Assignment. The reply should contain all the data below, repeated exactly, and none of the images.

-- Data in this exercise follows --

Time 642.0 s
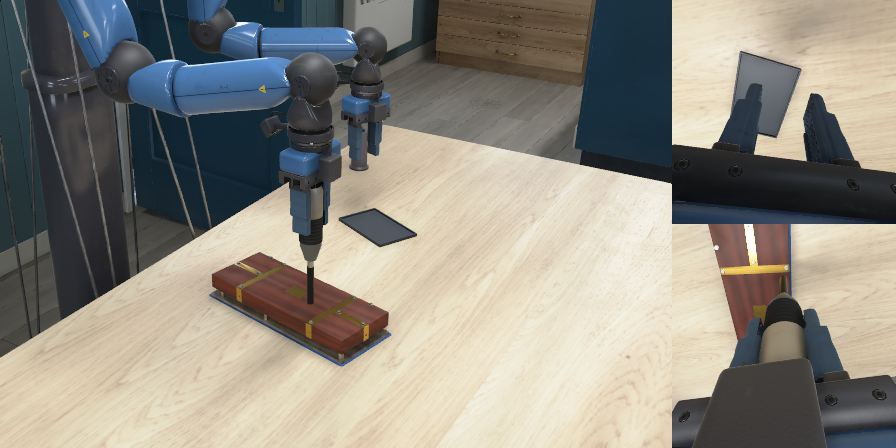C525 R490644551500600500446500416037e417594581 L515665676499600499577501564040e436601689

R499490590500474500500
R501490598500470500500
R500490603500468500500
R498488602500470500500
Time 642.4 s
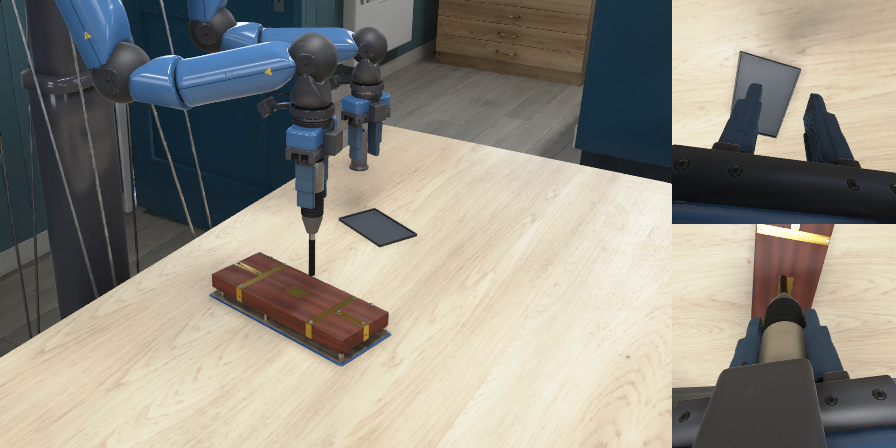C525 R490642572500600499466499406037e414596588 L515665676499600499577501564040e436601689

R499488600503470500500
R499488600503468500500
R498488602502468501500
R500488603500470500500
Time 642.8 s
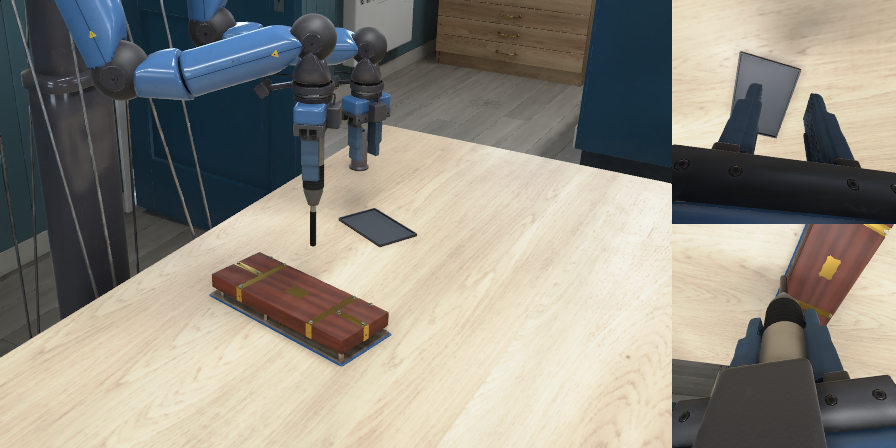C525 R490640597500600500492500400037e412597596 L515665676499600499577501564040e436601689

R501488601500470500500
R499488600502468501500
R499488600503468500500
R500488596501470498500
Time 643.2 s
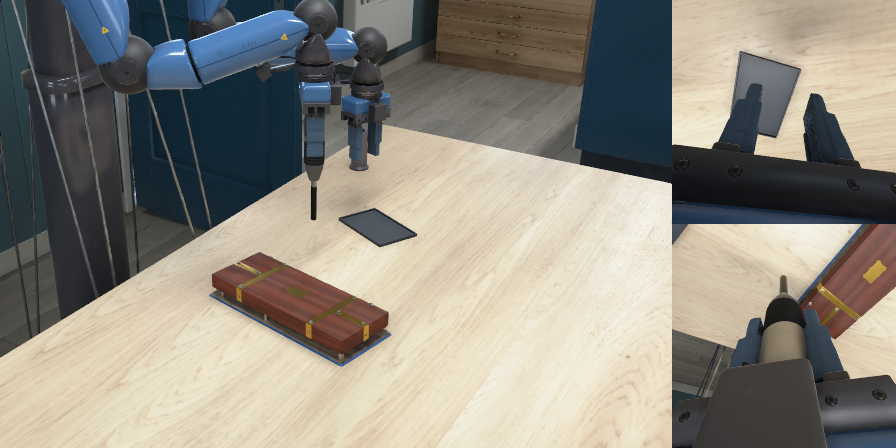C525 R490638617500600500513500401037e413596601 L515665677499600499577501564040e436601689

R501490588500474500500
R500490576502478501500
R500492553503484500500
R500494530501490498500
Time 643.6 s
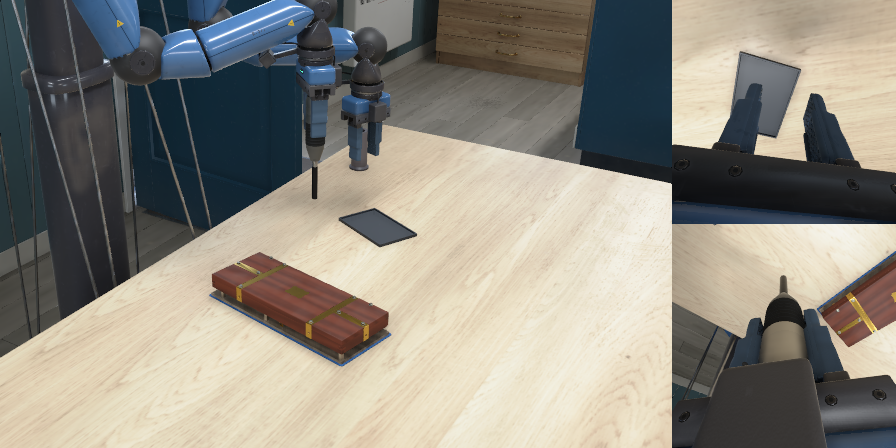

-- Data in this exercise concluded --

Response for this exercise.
Time 642.0 s
C525 R490644551500600500446500416037e417594581 L515665676499600499577501564040e436601689

R499490590500474500500
R501490598500470500500
R500490603500468500500
R498488602500470500500
Time 642.4 s
C525 R490642572500600499466499406037e414596588 L515665676499600499577501564040e436601689

R499488600503470500500
R499488600503468500500
R498488602502468501500
R500488603500470500500
Time 642.8 s
C525 R490640597500600500492500400037e412597596 L515665676499600499577501564040e436601689

R501488601500470500500
R499488600502468501500
R499488600503468500500
R500488596501470498500
Time 643.2 s
C525 R490638617500600500513500401037e413596601 L515665677499600499577501564040e436601689

R501490588500474500500
R500490576502478501500
R500492553503484500500
R500494530501490498500
Time 643.6 s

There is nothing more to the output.